Review: Erotic Stories for Punjabi Widows

I know what you’re thinking. That title. That title is, at once, the best and the worst thing about this book, depending on the way you look at it. You might want to buy a brown paper cover, old school style, if you are wary of prying eyes judging you and your reading choices. Or if, like me, you derive sadistic pleasure from watching prying eyes go wide in sheer judgmental shock, you might want to read it in some public places.

Either way, Erotic Stories for Punjabi Widows is not smut. Well, not just smut anyway. You might find better satisfaction, pun unintended, from reading Mills & Boons, or 50 Shades, or whatever it is you horny toads are reading these days (not that there is anything wrong with it, as Seinfeld would say). ESFPW is, at once, a coming of age story, a murder mystery, a young adult novel, an old adult novel, a commentary on society, a novel about the people of London and a novel about the people of Punjab.

The story is based largely in Southall, the famous Mini-Punjab of London where thousands of Punjabis have made a home away from home with the comforts of their traditional food, language, clothes and values. There are people here who have lived in London for decades and survived without ever learning the English language. On the other hand, there is the younger generation, born and raised in London, who are more British than Indian in their hearts, values and life choices. The conflict between these two forms the bedrock of ESFPW.

Nikki is a 22 year old, London born, Punjabi girl, a feminist, a writer, an activist and a law school dropout who is still looking for her calling in life and feels judged by her family for being different from their notion of a good Punjabi girl. Kulwinder is a good Punjabi wife and mother who moved to London many decades ago with her husband and daughter. She has recently suffered a huge personal loss and is trying to overcome it by burying herself in community service at the Southall Gurudwara.

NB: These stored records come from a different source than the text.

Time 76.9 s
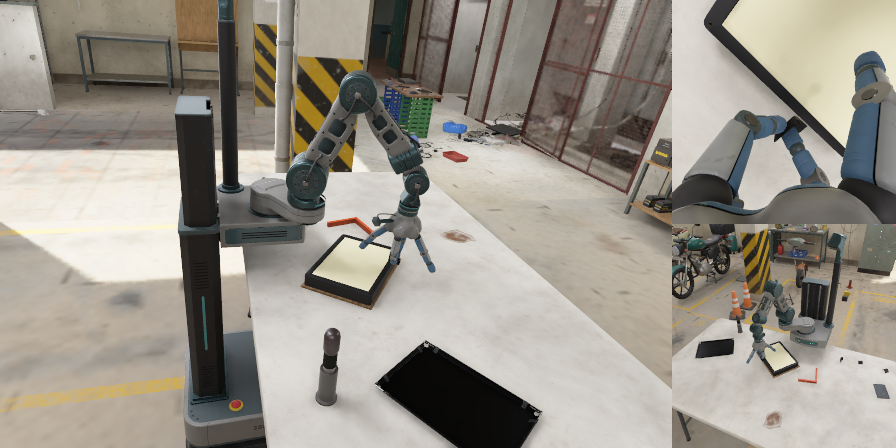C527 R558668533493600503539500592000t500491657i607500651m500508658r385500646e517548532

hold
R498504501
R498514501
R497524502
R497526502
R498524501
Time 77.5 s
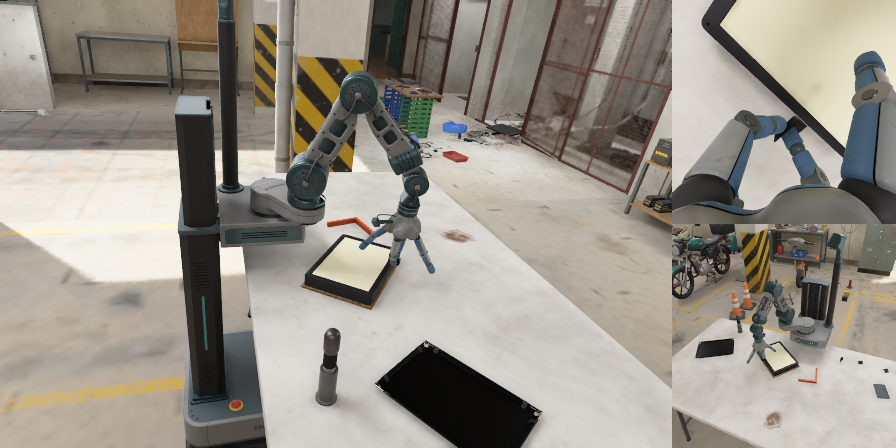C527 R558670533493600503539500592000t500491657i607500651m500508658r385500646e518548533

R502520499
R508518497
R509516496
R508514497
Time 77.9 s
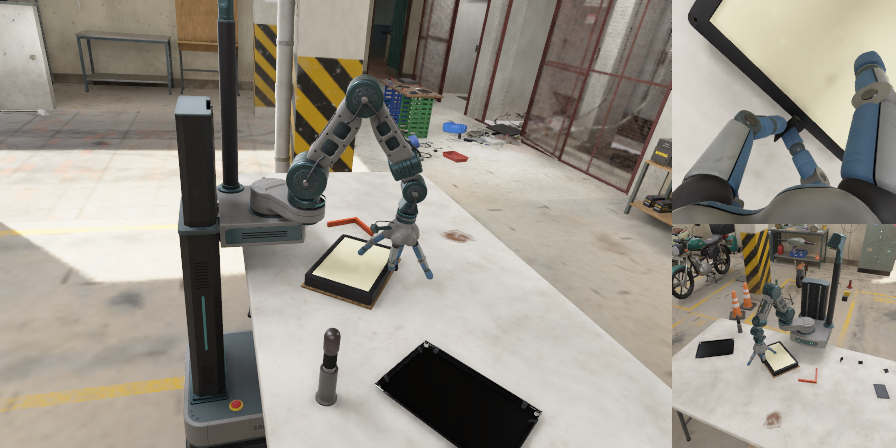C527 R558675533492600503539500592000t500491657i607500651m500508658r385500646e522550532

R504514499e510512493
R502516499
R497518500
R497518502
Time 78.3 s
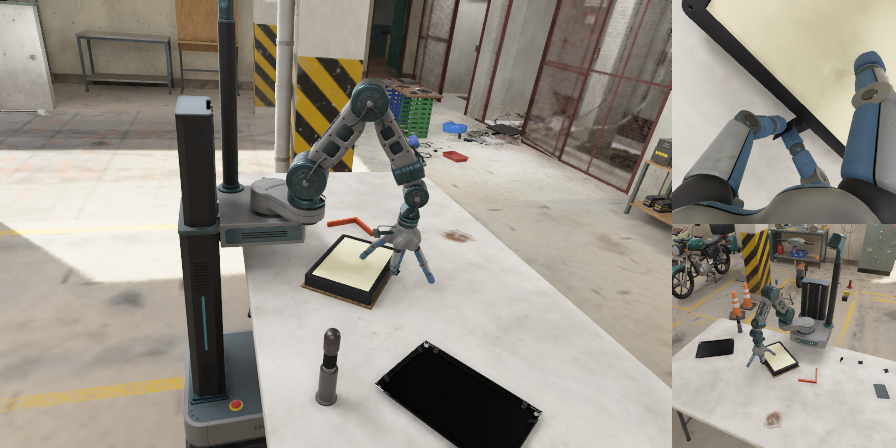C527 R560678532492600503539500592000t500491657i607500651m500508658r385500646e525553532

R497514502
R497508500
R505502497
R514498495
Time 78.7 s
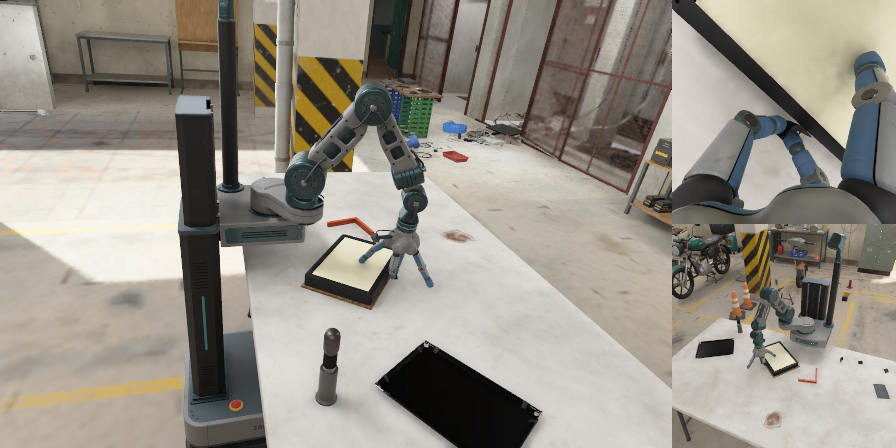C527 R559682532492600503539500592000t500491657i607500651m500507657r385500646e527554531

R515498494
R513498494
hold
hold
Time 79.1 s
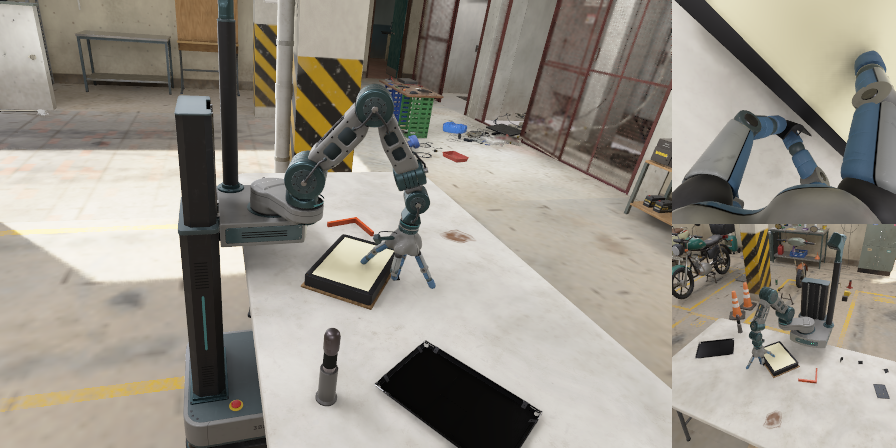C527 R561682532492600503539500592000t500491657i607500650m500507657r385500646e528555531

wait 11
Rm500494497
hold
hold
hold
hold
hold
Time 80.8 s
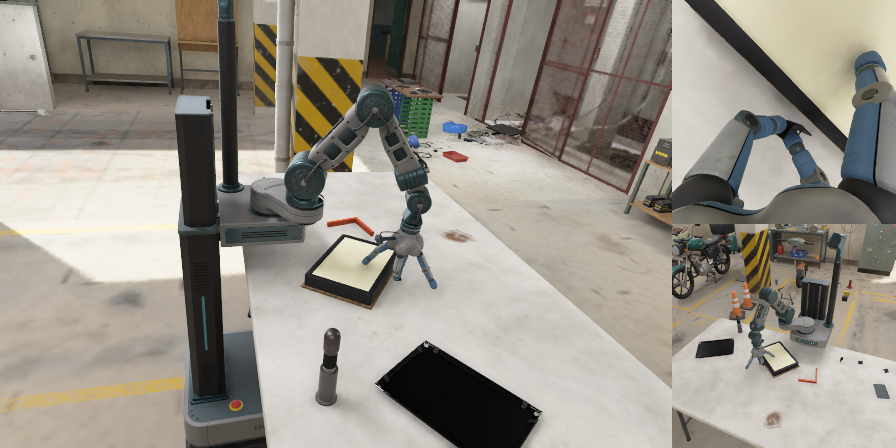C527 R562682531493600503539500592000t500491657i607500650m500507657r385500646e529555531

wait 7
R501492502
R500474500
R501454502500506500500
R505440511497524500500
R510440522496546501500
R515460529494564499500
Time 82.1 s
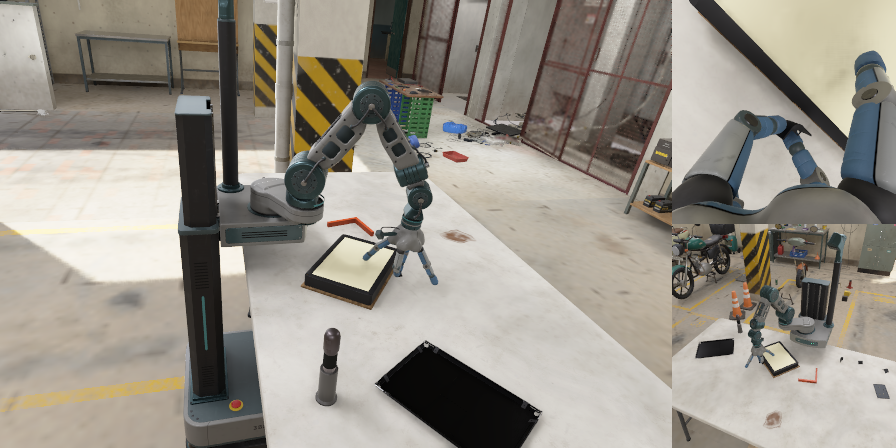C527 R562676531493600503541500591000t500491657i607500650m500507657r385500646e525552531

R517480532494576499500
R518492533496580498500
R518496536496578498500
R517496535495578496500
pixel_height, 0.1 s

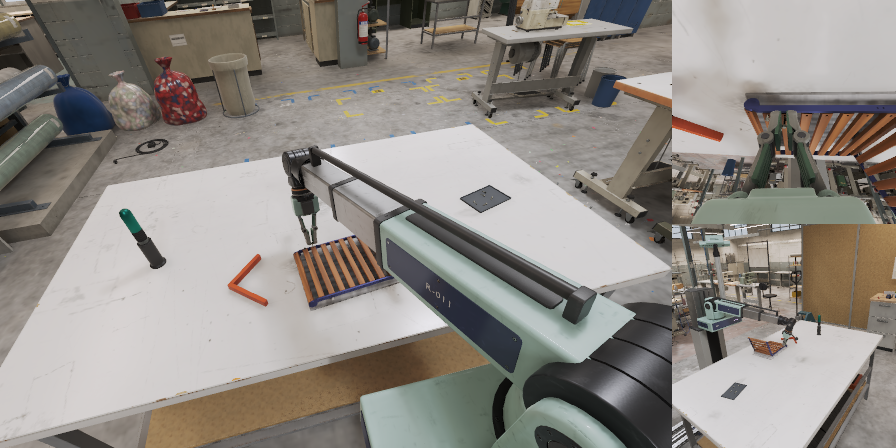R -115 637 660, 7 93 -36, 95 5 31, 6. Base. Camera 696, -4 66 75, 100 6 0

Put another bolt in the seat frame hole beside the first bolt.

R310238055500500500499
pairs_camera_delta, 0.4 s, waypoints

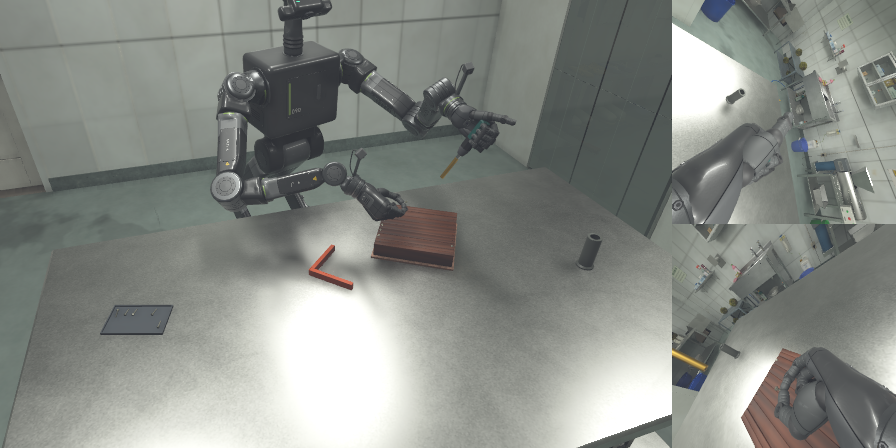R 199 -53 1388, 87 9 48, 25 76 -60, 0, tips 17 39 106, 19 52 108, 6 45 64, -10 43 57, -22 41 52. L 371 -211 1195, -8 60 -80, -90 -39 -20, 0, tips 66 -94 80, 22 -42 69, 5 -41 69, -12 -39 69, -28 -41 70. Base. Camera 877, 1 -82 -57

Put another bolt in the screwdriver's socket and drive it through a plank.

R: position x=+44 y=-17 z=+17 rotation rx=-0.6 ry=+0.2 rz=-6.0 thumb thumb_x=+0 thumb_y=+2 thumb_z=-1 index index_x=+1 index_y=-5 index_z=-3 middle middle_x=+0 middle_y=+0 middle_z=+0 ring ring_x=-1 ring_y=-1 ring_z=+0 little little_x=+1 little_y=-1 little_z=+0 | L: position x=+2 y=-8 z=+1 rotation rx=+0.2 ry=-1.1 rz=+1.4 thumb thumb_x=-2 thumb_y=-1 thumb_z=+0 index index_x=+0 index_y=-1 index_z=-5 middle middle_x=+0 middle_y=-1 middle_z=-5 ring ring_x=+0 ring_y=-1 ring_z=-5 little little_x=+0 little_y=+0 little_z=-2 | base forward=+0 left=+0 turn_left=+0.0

Looking to promote women’s activities in the community, Kulwinder starts English classes for women, and signs up mostly widows who have more time in their hands. Nikki, looking for a vocation, signs up as the teacher hoping to empower the women. Neither foresees the shape these classes would take, led by the widows who, it turns out, are interested in neither English nor empowerment. A silent revolution begins in the community when erotic stories, shared in this classroom, go surreptitiously viral through the grapevine.

Nikki, in the process of facilitating these stories, discovers the skeletons in Southall’s closet and finds herself in the middle of the unsolved suicude-slash-murder of a young Punjabi girl. The more she learns about the secrets of the community, the more horrors reveal themselves and it is up to Nikki and her students to do something about it.

One of my favourite things about this book is that the author, Balli Kaur Jaswal, challenges your pre-conceived notions through her characters. If you dismiss “these young-feminist-types”, Nikki will surprise you with her openness and respect for traditional values, even when she doesn’t agree with them. If you dismiss “these old-senile-aunty-types”, the widows will set the record straight with their vivaciousness and wit. The novel is funny, engaging, racy, thought provoking, unexpected, with not a dull moment, especially when there is a Punjabi widow on the page.

Highly highly recommended read, especially for fellow Punjabis. You will definitely find a reflection of your family, your relatives and that friendly neighbourhood Pammi Aunty in this book!